The structure of this directory is as follows:

advanced-tensorflow
├── tensorflow_example
│   ├── __init__.py
│   ├── client_app.py   # Defines your ClientApp
│   ├── server_app.py   # Defines your ServerApp
│   ├── strategy.py     # Defines a custom strategy
│   └── task.py         # Defines your model, training and data loading
├── pyproject.toml      # Project metadata like dependencies and configs
└── README.md

[!NOTE] By default this example will log metrics to Weights & Biases. For this, you need to ensure that your system has logged in. Often it’s as simple as executing wandb login on the terminal after installing wandb. Please, refer to this quickstart guide for more information.

This examples uses Flower Datasets with the Dirichlet Partitioner to partition the Fashion-MNIST dataset in a non-IID fashion into 50 partitions.

[!TIP] You can use Flower Datasets built-in visualization tools to easily generate plots like the one above.

Install dependencies and project¶

Install the dependencies defined in pyproject.toml as well as the pytorch_example package. Note that if you want to make use of the GPU, you’ll need to install additional packages as described in the Install Tensorflow documentation.

pip install -e .

Run the project¶

You can run your Flower project in both simulation and deployment mode without making changes to the code. If you are starting with Flower, we recommend you using the simulation mode as it requires fewer components to be launched manually. By default, flwr run will make use of the Simulation Engine.

When you run the project, the strategy will create a directory structure in the form of outputs/date/time and store two JSON files: config.json containing the run-config that the ServerApp receives; and results.json containing the results (accuracies, losses) that are generated at the strategy.
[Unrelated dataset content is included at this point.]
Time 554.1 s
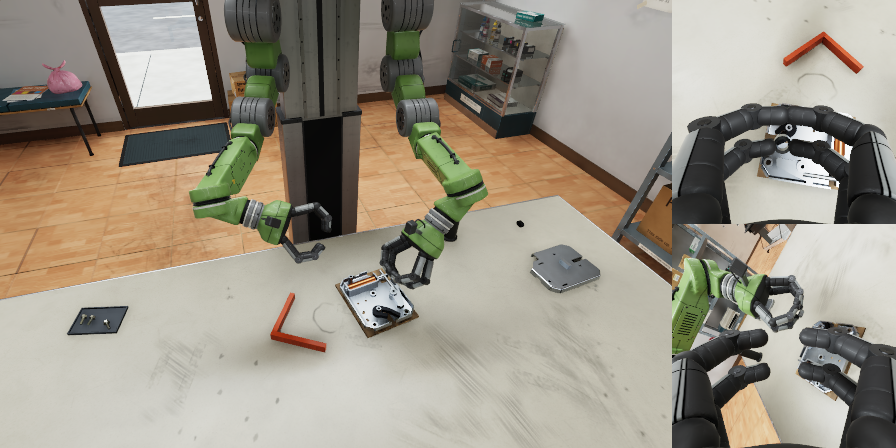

By default, the metrics: {centralized_accuracy, centralized_loss, federated_evaluate_accuracy, federated_evaluate_loss} will be logged to Weights & Biases (they are also stored to the results.json previously mentioned). Upon executing flwr run you’ll see a URL linking to your Weight&Biases dashboard where you can see the metrics.

Run with the Simulation Engine¶

With default parameters, 25% of the total 50 nodes (see num-supernodes in pyproject.toml) will be sampled for fit and 50% for an evaluate round. By default ClientApp objects will run on CPU.

[!TIP] To run your ClientApps on GPU or to adjust the degree or parallelism of your simulation, edit the [tool.flwr.federations.local-simulation] section in the pyproject.toml. Check the Simulation Engine documentation to learn more about Flower simulations and how to optimize them.

flwr run .

# To disable W&B
flwr run . --run-config use-wandb=false

[!WARNING] By default TensorFlow processes that use GPU will try to pre-allocate the entire available VRAM. This is undesirable for simulations where we want the GPU to be shared among several ClientApp instances. Enable the GPU memory growth by setting the TF_FORCE_GPU_ALLOW_GROWTH environment variable to ensure processes only make use of the VRAM they need.

You can run the app using another federation (see pyproject.toml). For example, if you have a GPU available, select the local-sim-gpu federation:

export TF_FORCE_GPU_ALLOW_GROWTH="true"
flwr run . local-sim-gpu

You can also override some of the settings for your ClientApp and ServerApp defined in pyproject.toml. For example:

flwr run . --run-config "num-server-rounds=10 fraction-fit=0.5"

Run with the Deployment Engine¶

Follow this how-to guide to run the same app in this example but with Flower’s Deployment Engine. After that, you might be intersted in setting up secure TLS-enabled communications and SuperNode authentication in your federation.

If you are already familiar with how the Deployment Engine works, you may want to learn how to run it using Docker. Check out the Flower with Docker documentation.